Quantitative mass spectrometry of TATA binding protein-containing complexes and subunit phosphorylations during the cell cycle

Wwm Pim Pijnappel; Annemieke Kolkman; Marijke Pa Baltissen; Albert Jr Heck; Ht Marc Timmers

doi:10.1186/1477-5956-7-46

Quantitative mass spectrometry of TATA binding protein-containing complexes and subunit phosphorylations during the cell cycle

Proteome Sci. 2009 Dec 24:7:46. doi: 10.1186/1477-5956-7-46.

Authors

Wwm Pim Pijnappel^#¹, Annemieke Kolkman^#², Marijke Pa Baltissen¹, Albert Jr Heck², Ht Marc Timmers¹

Affiliations

¹ Netherlands Proteomics Centre, Department of Physiological Chemistry, University Medical Center Utrecht, Universiteitsweg 100, 3584 CG Utrecht, the Netherlands.
² Netherlands Proteomics Centre, Biomolecular Mass Spectrometry and Proteomics Group, Bijvoet Center for Biomolecular Research and Utrecht Institute for Pharmaceutical Sciences, Utrecht University, Faculty of Science, Padualaan 8, 3584 CH Utrecht, the Netherlands.

^# Contributed equally.

Abstract

Background: Progression through the cell cycle is accompanied by tightly controlled regulation of transcription. On one hand, a subset of genes is expressed in a cell cycle-dependent manner. On the other hand, a general inhibition of transcription occurs during mitosis. Genetic and genome-wide studies suggest cell cycle regulation at the level of transcription initiation by protein complexes containing the common DNA-binding subunit TATA binding protein (TBP). TBP is a key player in regulating transcription by all three nuclear RNA polymerases. It forms at least four distinct protein complexes with TBP-associated factors (TAFs): SL1, B-TFIID, TFIID, and TFIIIB. Some TAFs are known to remain associated with TBP during the cell cycle. Here we analyze all TAFs and their phosphorylation status during the cell cycle using a quantitative mass spectrometry approach.

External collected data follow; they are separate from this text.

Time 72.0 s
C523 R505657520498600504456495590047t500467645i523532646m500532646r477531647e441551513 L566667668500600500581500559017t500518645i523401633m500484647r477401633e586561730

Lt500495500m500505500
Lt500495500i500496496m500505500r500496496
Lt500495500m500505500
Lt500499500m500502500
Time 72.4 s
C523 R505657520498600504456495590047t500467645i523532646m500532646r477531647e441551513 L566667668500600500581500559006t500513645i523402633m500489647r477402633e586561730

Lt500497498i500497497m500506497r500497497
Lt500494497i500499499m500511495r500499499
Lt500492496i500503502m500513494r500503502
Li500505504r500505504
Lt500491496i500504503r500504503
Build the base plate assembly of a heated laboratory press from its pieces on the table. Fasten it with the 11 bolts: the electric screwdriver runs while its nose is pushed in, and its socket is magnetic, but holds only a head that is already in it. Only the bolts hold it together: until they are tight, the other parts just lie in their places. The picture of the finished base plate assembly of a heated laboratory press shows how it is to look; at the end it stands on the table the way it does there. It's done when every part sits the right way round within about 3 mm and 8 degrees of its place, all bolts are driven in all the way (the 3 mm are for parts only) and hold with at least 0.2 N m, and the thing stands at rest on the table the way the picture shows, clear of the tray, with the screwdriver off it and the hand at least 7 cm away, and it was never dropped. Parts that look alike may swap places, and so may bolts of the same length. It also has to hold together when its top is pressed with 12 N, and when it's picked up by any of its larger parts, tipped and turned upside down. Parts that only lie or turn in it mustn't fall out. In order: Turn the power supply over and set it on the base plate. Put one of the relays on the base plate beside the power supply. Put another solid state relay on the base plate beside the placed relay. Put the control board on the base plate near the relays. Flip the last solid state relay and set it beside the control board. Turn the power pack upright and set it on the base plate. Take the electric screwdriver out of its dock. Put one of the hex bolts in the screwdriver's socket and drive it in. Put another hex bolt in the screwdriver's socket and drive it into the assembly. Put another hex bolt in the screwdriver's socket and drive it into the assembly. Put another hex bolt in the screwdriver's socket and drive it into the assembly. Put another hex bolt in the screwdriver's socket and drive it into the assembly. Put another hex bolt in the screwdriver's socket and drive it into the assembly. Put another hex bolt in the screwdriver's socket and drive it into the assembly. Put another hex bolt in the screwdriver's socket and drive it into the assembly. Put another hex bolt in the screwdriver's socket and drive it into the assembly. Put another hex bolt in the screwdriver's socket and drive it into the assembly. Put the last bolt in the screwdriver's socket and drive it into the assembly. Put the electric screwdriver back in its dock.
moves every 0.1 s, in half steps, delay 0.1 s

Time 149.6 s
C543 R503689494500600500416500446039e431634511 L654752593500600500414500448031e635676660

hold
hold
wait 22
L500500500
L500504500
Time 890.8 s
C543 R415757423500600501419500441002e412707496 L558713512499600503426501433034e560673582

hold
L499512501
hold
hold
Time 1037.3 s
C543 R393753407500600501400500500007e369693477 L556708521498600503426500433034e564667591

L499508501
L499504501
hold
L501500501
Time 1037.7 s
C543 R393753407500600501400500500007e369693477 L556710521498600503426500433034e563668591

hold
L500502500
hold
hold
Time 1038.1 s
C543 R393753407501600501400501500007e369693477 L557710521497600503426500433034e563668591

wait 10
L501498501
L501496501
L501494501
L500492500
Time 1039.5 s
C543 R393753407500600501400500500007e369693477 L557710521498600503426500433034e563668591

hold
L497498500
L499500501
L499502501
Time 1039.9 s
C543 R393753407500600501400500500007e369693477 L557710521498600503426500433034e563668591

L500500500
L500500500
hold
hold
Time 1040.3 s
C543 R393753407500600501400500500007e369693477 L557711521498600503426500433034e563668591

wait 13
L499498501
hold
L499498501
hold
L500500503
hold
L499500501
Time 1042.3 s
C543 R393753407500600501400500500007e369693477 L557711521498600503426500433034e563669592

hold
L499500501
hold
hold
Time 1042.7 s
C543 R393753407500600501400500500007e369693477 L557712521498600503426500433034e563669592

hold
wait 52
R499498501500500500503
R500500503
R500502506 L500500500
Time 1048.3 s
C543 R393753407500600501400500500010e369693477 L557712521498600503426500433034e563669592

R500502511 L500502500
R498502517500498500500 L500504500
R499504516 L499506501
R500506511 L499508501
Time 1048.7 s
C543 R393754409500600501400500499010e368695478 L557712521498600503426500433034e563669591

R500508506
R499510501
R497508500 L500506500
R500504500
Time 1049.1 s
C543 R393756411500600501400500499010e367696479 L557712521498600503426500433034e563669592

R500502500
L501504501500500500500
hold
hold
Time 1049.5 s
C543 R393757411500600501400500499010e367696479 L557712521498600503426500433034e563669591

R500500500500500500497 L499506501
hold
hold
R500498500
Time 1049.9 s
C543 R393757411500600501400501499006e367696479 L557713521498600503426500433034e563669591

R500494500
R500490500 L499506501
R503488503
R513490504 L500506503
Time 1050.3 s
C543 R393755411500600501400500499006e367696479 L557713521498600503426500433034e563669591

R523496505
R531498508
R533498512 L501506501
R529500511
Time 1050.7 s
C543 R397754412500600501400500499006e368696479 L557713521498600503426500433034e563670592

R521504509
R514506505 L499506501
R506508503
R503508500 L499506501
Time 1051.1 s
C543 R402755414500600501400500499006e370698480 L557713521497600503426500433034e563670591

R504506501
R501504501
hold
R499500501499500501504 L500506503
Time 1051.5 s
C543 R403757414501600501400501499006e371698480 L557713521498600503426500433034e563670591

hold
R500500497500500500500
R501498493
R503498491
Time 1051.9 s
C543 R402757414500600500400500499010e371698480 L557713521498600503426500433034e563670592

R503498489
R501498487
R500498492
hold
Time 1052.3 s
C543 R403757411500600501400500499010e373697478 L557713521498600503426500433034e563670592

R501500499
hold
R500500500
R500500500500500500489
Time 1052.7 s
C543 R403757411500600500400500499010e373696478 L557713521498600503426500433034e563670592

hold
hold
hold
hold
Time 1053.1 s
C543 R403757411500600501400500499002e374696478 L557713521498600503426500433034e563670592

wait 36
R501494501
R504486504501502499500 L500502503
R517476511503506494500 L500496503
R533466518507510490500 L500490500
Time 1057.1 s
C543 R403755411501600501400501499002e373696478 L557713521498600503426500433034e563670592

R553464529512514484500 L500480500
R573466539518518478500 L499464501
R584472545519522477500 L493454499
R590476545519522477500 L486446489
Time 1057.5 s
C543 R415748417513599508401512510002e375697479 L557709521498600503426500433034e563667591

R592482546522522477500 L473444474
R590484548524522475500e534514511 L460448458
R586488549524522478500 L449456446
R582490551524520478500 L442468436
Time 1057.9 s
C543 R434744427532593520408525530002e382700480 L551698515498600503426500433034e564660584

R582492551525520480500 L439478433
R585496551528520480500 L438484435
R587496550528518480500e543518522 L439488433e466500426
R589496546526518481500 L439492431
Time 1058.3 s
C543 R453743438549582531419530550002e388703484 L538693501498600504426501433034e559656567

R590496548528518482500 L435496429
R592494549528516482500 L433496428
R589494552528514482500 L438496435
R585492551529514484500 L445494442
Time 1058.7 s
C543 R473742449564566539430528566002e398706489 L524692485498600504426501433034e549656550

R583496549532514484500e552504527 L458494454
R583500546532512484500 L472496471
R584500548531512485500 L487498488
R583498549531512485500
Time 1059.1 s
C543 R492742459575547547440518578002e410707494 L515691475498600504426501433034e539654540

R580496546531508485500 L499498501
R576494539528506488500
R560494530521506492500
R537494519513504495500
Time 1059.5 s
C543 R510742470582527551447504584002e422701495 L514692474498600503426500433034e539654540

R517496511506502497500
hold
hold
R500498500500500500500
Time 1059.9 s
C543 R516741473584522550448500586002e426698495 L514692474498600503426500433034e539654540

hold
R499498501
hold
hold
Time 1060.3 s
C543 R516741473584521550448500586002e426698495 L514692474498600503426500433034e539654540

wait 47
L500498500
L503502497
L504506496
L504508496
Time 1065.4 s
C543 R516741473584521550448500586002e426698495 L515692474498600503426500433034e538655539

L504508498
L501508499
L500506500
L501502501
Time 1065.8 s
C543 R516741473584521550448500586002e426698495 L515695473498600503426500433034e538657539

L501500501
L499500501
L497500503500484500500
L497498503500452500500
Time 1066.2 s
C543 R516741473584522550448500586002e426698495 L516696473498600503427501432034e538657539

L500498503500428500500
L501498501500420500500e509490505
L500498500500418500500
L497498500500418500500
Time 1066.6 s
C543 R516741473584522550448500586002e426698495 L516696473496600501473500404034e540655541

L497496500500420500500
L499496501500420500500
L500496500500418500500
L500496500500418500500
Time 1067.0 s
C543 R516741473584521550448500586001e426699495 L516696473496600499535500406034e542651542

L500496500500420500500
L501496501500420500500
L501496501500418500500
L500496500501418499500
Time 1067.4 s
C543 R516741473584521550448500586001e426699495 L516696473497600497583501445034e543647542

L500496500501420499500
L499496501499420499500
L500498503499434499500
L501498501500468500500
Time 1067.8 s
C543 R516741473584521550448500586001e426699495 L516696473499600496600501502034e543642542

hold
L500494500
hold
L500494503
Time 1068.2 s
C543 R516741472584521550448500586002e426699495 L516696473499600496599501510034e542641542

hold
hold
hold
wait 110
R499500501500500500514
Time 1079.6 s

Results: TBP protein complexes present in human cells at the G2/M and G1/S transitions were analyzed by combining affinity purification with quantitative mass spectrometry using stable isotope labeling with amino acids in cell culture (SILAC). Phosphorylations were mapped and quantified after enrichment of tryptic peptides by titanium dioxide. This revealed that subunit stoichiometries of TBP complexes remained intact, but their relative abundances in nuclear extracts changed during the cell cycle. Several novel phosphorylations were detected on subunits of the TBP complexes TFIID and SL1. G2/M-specific phosphorylations were detected on TAF1, TAF4, TAF7, and TAFI41/TAF1D, and G1/S-specific dephosphorylations were detected on TAF3. Many phosphorylated residues were evolutionary conserved from human to zebrafish and/or drosophila, and were present in conserved regions suggesting important regulatory functions.

Conclusions: This study provides the first quantitative proteomic analysis of human TBP containing protein complexes at the G2/M and G1/S transitions, and identifies new cell cycle-dependent phosphorylations on TAFs present in their protein complex. We speculate that phosphorylation of complex-specific subunits may be involved in regulating the activities of TBP protein complexes during the cell cycle.